Efficient mercury removal in high SO2 flue gas using a CuS-BTC metal-organic frameworks

In order to effectively remove the high concentration of mercury in the flue gas of high-sulfur non-ferrous smelting, a novel CuS-BTC material was synthesized by anchoring the sulfur element (S) to the Cu position in the copper-based metal-organic framework (Cu-BTC). Through a series of physicochemical characterizations, it was found that the designed CuS-BTC-10 material has a favourable specific surface area, and CuS can be evenly distributed in the MOF framework, which lays a foundation for the efficient capture of mercury. The performance test results showed that the CuS-BTC material with a Cu-S ratio of 1:10 had the best mercury removal effect at a reaction temperature of 100 degrees C, and the mercury removal rate still reached 90 % after 100 min of continuous reaction.
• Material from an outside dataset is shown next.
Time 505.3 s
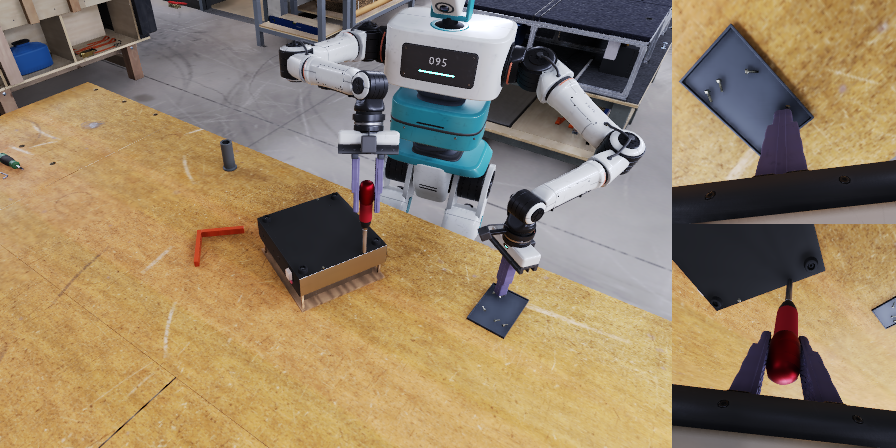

The results of XPS analysis and Hg-TPD showed that the HgS pathway dominated the chemical adsorption of mercury by the materials. In addition, CuS-BTC exhibits excellent sulfur resistance, indicating that it can be applied to control mercury emissions in the flue gas of non-ferrous smelting. This discovery assists in the development of new mercury adsorbents and opens up a new avenue for the treatment of mercury pollution.